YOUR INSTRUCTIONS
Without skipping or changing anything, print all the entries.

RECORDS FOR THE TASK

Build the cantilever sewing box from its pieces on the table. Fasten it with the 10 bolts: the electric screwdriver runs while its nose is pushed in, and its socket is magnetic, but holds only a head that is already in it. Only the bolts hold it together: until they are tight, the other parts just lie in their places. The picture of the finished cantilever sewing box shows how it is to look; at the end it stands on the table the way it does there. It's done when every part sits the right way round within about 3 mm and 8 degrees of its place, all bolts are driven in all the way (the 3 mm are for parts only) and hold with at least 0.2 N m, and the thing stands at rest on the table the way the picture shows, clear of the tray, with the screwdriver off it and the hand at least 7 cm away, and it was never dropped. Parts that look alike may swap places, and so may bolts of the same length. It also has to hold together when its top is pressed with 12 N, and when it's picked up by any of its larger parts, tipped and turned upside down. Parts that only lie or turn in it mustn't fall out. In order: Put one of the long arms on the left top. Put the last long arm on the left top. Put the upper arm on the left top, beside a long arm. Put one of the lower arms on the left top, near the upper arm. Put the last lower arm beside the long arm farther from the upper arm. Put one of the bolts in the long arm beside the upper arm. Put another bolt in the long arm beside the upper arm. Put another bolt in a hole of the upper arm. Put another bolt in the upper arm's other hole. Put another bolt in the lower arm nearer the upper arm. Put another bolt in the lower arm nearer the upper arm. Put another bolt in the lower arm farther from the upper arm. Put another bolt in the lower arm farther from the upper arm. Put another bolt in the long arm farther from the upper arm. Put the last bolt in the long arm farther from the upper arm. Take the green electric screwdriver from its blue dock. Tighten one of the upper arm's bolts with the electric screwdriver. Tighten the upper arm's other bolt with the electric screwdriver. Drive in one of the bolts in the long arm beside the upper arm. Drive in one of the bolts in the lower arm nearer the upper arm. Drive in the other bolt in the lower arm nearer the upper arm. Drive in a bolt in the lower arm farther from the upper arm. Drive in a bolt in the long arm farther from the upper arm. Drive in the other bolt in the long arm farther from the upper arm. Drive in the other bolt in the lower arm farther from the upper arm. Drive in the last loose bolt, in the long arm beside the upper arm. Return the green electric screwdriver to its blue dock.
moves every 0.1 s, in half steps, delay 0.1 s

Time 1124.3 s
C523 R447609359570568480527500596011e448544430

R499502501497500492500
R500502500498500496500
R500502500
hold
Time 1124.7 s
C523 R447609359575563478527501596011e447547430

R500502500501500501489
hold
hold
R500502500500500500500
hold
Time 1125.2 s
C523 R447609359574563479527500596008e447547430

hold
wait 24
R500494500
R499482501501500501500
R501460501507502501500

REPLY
Build the cantilever sewing box from its pieces on the table. Fasten it with the 10 bolts: the electric screwdriver runs while its nose is pushed in, and its socket is magnetic, but holds only a head that is already in it. Only the bolts hold it together: until they are tight, the other parts just lie in their places. The picture of the finished cantilever sewing box shows how it is to look; at the end it stands on the table the way it does there. It's done when every part sits the right way round within about 3 mm and 8 degrees of its place, all bolts are driven in all the way (the 3 mm are for parts only) and hold with at least 0.2 N m, and the thing stands at rest on the table the way the picture shows, clear of the tray, with the screwdriver off it and the hand at least 7 cm away, and it was never dropped. Parts that look alike may swap places, and so may bolts of the same length. It also has to hold together when its top is pressed with 12 N, and when it's picked up by any of its larger parts, tipped and turned upside down. Parts that only lie or turn in it mustn't fall out. In order: Put one of the long arms on the left top. Put the last long arm on the left top. Put the upper arm on the left top, beside a long arm. Put one of the lower arms on the left top, near the upper arm. Put the last lower arm beside the long arm farther from the upper arm. Put one of the bolts in the long arm beside the upper arm. Put another bolt in the long arm beside the upper arm. Put another bolt in a hole of the upper arm. Put another bolt in the upper arm's other hole. Put another bolt in the lower arm nearer the upper arm. Put another bolt in the lower arm nearer the upper arm. Put another bolt in the lower arm farther from the upper arm. Put another bolt in the lower arm farther from the upper arm. Put another bolt in the long arm farther from the upper arm. Put the last bolt in the long arm farther from the upper arm. Take the green electric screwdriver from its blue dock. Tighten one of the upper arm's bolts with the electric screwdriver. Tighten the upper arm's other bolt with the electric screwdriver. Drive in one of the bolts in the long arm beside the upper arm. Drive in one of the bolts in the lower arm nearer the upper arm. Drive in the other bolt in the lower arm nearer the upper arm. Drive in a bolt in the lower arm farther from the upper arm. Drive in a bolt in the long arm farther from the upper arm. Drive in the other bolt in the long arm farther from the upper arm. Drive in the other bolt in the lower arm farther from the upper arm. Drive in the last loose bolt, in the long arm beside the upper arm. Return the green electric screwdriver to its blue dock.
moves every 0.1 s, in half steps, delay 0.1 s

Time 1124.3 s
C523 R447609359570568480527500596011e448544430

R499502501497500492500
R500502500498500496500
R500502500
hold
Time 1124.7 s
C523 R447609359575563478527501596011e447547430

R500502500501500501489
hold
hold
R500502500500500500500
hold
Time 1125.2 s
C523 R447609359574563479527500596008e447547430

hold
wait 24
R500494500
R499482501501500501500
R501460501507502501500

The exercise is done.